In a recent pilot study, Artificial intelligence (AI) has demonstrated its potential to track the origins of apparel waste, holding fashion brands accountable for their products’ end-of-life phases.
Conducted by Avfall Norge, a Norwegian organisation representing over 200 waste management and recycling companies, the study took place. Over two weeks, these students analyzed 3,024 pieces of textile waste from various Norwegian municipalities. Utilising AI and machine learning (ML) through a Targeted Producer Responsibility analysis, they successfully identified clothing from 708 different brands.
This development coincides with the UK Fashion and Textiles Association’s announcement of a £ 4 million project aimed at creating an automated sorting and pre-processing plant for waste textiles.

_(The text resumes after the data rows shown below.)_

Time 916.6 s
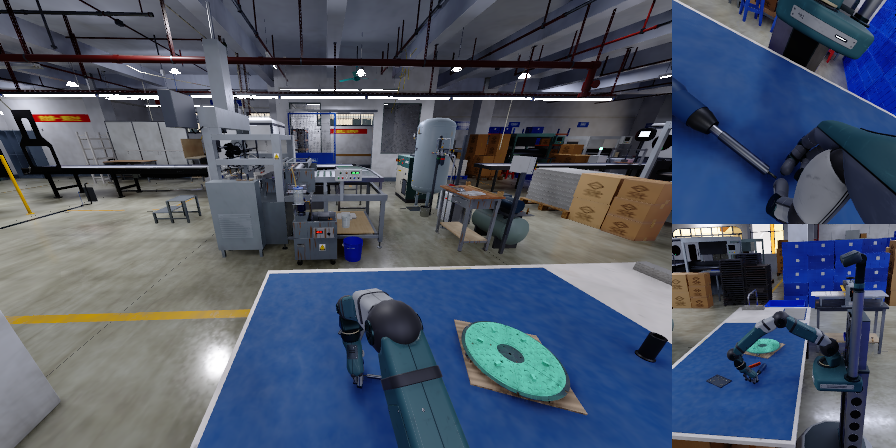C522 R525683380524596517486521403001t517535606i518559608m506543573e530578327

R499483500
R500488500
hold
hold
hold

The study revealed that the AI tool could easily identify the brand of the garment in 84.78 per cent of cases. This valuable information can be used to establish feedback channels with brands, potentially encouraging more sustainable production practices. Beyond brand identification, the analysis provided insights into the composition of the textile fibres, garment age, country of production, and potential for reuse. The AI and ML tools relied on product labels to track each brand’s labelling system. Data gathered through AI, has the potential to automate the sorting and recycling of apparel waste, setting the stage for strategies and policies that target waste reduction at its source and address the unchecked growth of fast fashion.